Шрифт:
Ведь и XX век, как считают многие, начался сто лет назад, 28 июля 1914 года, вместе с Первой мировой войной, о чем писала Ахматова:
И всегда в темноте морозной, Предвоенной, блудной и грозной, Жил какой-то будущий гул,Но тогда он был слышен глуше, Он почти не тревожил души И в сугробах невских тонул.Словно в зеркале страшной ночи И беснуется и не хочет Узнавать себя человек,А по набережной легендарной Приближался не календарный — Настоящий Двадцатый Век.(Поэма без героя)
Видимо, есть что-то вещее (не хочется говорить «зловещее») в исторических рифмах с интервалом в столетие. Вот почему у меня вырвалось такое пожелание к Новому, 2014 году – друзьям в Фейсбуке:
«С Новым годом! И пусть события в нем пишутся белым стихом, т. е. без рифмы к 1914 году. То же пожелание и к последующим годам, в т. ч. 2017. Пожалуйста, без рифм!»
Боюсь, однако, это пожелание не было услышано Тем или теми, от кого зависит их исполнение. Белый стих – это для Запада, а в России все еще преобладает рифмованный. Боюсь, что настоящий Двадцать Первый Век еще только на пороге – и нам мало что известно о нем, кроме того, что он обещает быть жестоким.
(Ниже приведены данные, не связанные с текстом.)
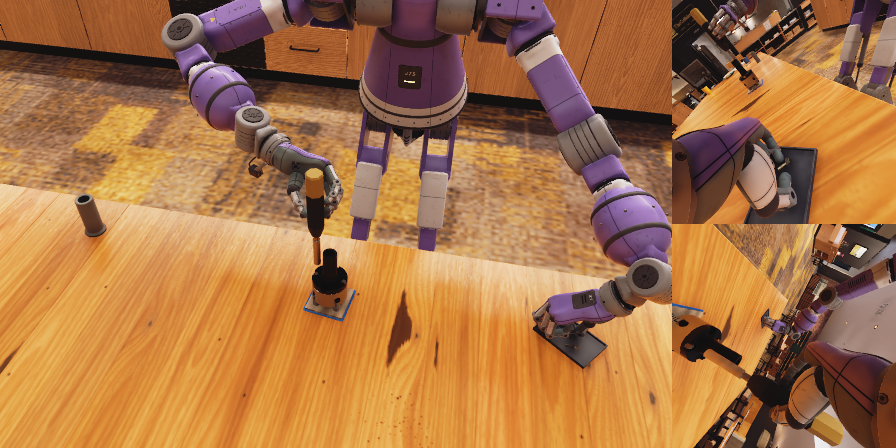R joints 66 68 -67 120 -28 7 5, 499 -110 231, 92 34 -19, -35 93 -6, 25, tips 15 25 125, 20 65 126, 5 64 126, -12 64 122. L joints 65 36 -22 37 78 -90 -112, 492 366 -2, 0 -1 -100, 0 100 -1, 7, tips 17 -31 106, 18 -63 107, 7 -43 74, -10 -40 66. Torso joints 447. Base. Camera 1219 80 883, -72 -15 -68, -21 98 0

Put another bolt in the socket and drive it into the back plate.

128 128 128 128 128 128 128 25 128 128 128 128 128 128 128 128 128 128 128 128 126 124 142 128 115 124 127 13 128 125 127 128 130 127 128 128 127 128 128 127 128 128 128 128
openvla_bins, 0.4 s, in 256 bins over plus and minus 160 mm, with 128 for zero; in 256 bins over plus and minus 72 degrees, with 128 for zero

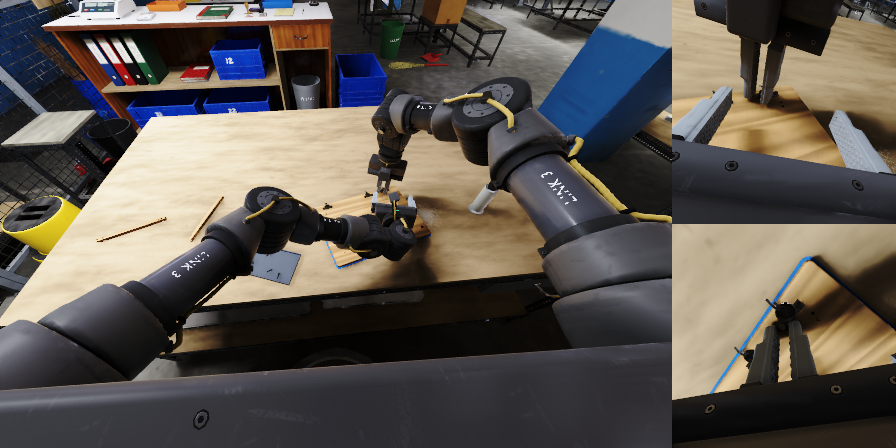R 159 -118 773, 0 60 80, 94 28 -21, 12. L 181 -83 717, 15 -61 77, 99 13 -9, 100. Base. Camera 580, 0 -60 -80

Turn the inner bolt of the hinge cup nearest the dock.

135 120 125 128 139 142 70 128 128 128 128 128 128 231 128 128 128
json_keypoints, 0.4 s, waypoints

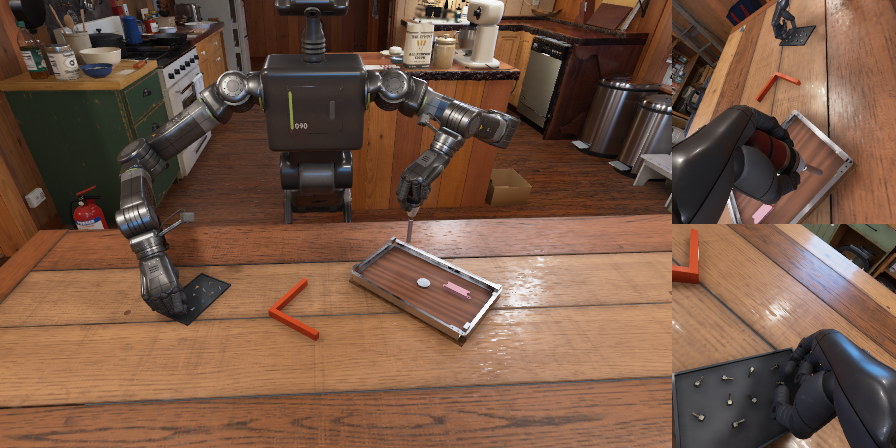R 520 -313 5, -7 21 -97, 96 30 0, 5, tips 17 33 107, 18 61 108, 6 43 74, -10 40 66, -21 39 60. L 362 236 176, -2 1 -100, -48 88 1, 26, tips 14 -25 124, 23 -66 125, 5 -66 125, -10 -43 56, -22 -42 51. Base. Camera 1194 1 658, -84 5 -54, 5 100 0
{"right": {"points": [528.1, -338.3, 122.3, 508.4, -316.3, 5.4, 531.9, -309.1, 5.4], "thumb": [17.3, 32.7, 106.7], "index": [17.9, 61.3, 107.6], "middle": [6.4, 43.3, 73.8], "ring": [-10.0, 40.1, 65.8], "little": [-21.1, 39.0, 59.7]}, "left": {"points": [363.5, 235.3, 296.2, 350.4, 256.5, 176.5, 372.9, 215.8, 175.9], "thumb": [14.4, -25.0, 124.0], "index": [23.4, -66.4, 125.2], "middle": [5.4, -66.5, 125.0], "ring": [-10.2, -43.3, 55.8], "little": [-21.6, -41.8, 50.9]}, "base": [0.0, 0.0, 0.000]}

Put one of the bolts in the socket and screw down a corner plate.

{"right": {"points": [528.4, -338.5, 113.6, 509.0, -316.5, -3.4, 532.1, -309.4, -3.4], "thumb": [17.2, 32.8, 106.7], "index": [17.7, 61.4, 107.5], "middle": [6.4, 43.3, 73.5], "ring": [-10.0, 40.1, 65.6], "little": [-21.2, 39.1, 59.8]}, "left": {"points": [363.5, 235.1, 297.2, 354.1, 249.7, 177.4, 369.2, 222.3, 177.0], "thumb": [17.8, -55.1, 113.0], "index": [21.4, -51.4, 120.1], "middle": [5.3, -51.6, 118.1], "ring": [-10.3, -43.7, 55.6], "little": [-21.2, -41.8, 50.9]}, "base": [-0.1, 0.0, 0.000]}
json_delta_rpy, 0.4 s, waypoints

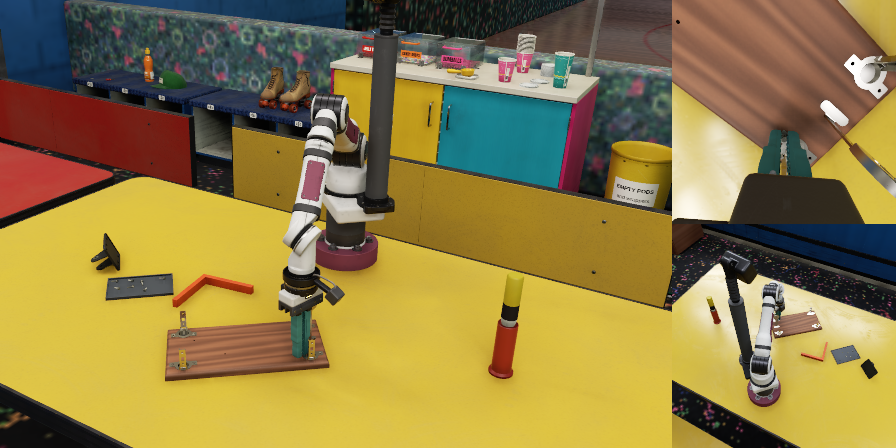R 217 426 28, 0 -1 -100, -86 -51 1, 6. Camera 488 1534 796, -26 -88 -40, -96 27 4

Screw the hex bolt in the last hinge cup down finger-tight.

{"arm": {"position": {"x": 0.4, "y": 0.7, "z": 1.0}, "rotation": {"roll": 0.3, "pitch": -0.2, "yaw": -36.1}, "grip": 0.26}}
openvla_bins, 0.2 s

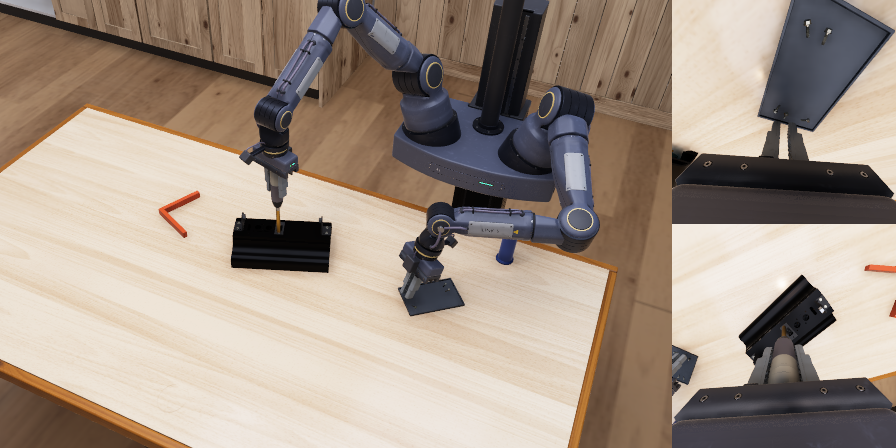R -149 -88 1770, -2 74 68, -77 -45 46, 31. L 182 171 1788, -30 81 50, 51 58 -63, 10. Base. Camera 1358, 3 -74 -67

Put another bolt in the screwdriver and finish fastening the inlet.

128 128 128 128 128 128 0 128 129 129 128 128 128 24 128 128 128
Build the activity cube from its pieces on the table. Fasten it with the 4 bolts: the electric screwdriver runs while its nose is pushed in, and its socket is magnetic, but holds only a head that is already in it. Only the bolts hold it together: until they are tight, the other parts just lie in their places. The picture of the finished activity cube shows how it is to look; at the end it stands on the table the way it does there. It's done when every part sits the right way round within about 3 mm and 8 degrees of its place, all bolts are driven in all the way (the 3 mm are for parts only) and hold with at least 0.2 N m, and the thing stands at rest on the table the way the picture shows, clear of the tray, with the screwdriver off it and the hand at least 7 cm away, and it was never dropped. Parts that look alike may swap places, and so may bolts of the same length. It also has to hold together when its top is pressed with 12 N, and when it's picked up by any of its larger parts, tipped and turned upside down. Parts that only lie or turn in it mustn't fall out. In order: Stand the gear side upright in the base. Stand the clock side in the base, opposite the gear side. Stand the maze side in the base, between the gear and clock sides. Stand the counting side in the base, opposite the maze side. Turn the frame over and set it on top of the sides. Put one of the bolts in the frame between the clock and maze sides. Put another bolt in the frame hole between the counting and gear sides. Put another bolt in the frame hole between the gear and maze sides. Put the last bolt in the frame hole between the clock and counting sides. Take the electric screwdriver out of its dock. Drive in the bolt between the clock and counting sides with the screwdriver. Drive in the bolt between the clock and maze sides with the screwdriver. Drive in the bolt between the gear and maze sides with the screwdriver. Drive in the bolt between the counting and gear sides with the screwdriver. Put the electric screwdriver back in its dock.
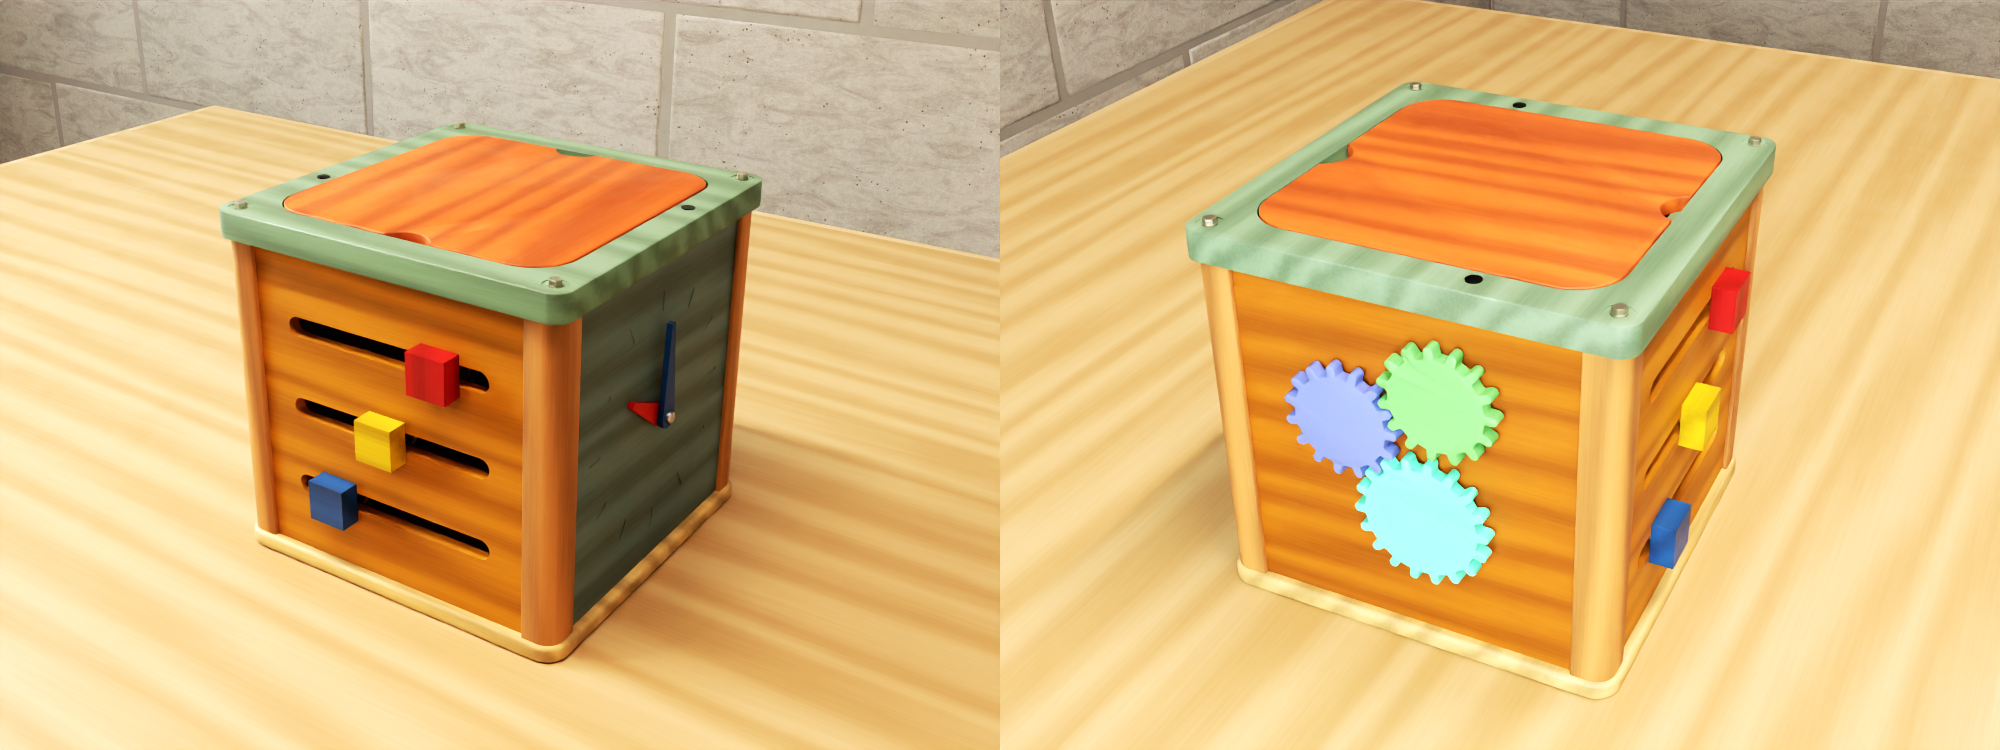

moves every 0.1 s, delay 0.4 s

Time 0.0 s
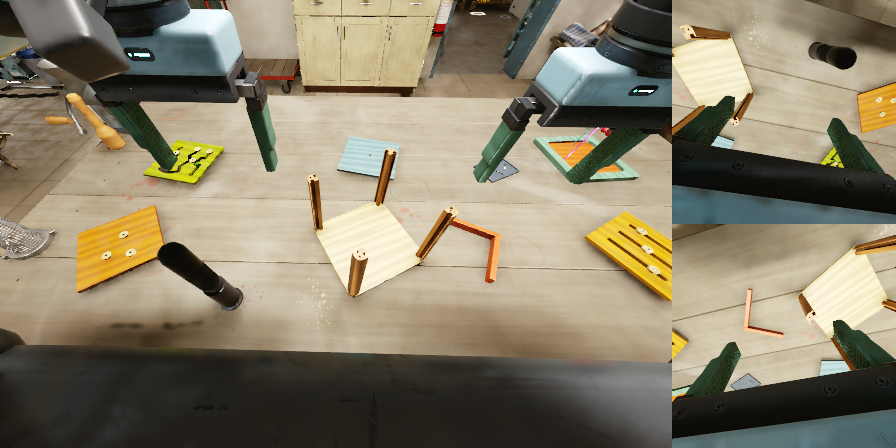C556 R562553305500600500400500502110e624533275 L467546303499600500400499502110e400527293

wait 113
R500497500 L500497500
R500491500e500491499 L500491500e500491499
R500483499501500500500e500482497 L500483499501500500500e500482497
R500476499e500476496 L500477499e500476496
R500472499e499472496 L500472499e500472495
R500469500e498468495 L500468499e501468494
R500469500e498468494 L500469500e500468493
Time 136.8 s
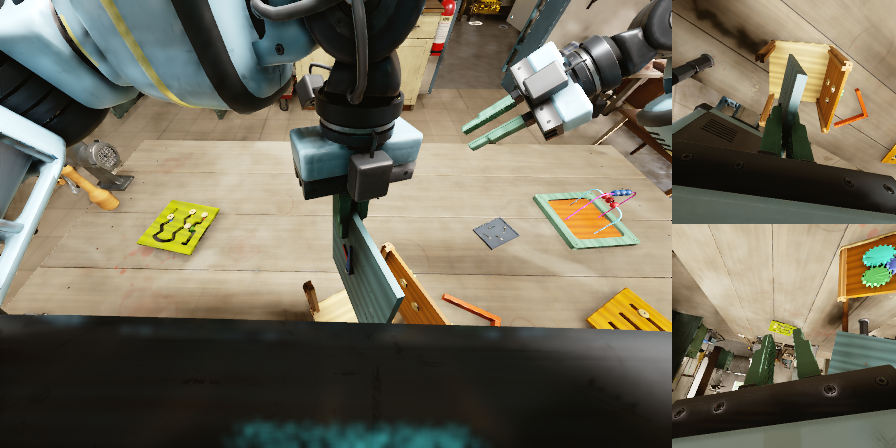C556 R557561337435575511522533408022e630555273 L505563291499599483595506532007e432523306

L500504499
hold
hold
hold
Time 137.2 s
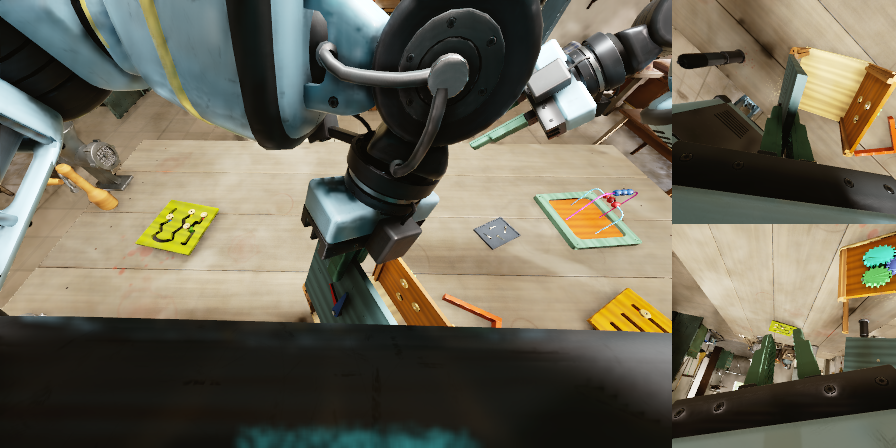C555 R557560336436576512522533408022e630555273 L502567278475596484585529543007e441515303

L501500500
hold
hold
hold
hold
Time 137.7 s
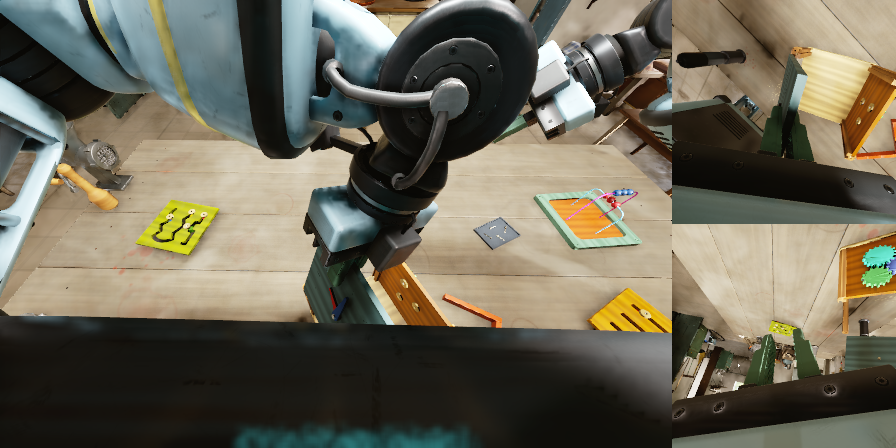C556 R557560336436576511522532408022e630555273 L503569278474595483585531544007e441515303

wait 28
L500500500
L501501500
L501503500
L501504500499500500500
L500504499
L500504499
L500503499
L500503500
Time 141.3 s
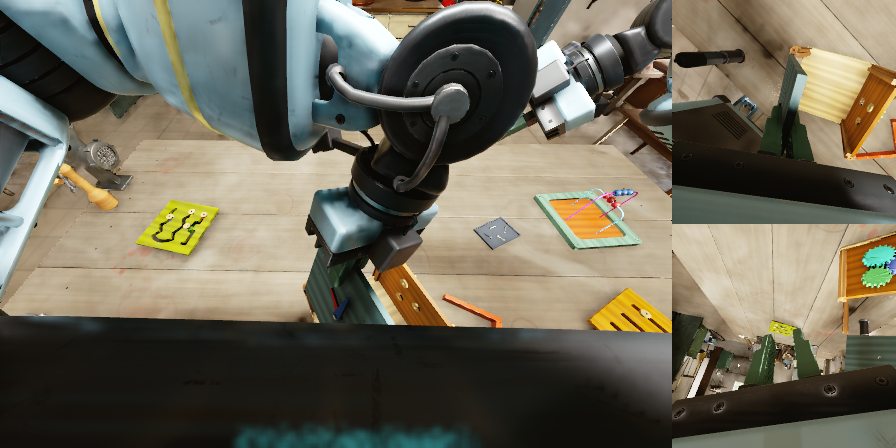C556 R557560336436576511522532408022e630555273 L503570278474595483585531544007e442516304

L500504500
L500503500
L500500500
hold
О том, как это происходит, как ломают позвонки столетиям, мы узнаём не только из программного стихотворения О. Мандельштама «Век мой, зверь мой…» (1922), но и из его же малоприметного восьмистишия «Летают валькирии…», написанного в 1914 году, незадолго до Первой мировой. В нем нет ни слова о войне, но оно поразительно верно передает тот слом культуры, который обнажила война. Вдруг почти мгновенно завершилась эпоха эстетства, декадентства, оперности, вагнерианства, всего это блистательного «fin de si`ecle», которому век спустя стали соответствовать постмодерн, симулякр, гламур, интертекстуальность, игра означающих, исчезновение реальности… Я не буду прибегать к дальнейшим аллюзиям и параллелям – пусть стихотворение Мандельштама говорит само за себя.
Это стихотворение кажется эпизодической «зарисовкой с натуры», лишенной художественных обобщений. Оно, действительно, фрагментарно, однако лишь в том смысле, что его «начала» и «концы» погружены в плоть истории и культуры. Мандельштамовское восьмистишие – короткая реплика в гигантском диалоге эпох и культур.
Прежде всего очевидно, что это стихотворение ближайшим образом соотносится с известной XXII строфой первой главы «Евгения Онегина», где тоже описано театральное представление на фоне околотеатрального быта [53] . Многие реалии: гайдуки, стерегущие господские шубы, извозчики, греющиеся вокруг костров, – прямо заимствованы Мандельштамом у Пушкина; а главное – использована та же композиция: сначала сцена, потом зрительный зал, наконец, площадь перед театром. Эти совпадения заставляют предположить, что восьмистишие Мандельштама – сознательная вариация на пушкинскую тему.
53
Приоритет в сопоставлении этих двух текстов принадлежит Левинской О. Л., которой автор глубоко благодарен за возможность воспользоваться рядом ее ценных наблюдений (затем самостоятельно обобщенных в ее курсовой работе «Театр в поэзии Мандельштама». Филфак МГУ, 1977 г.).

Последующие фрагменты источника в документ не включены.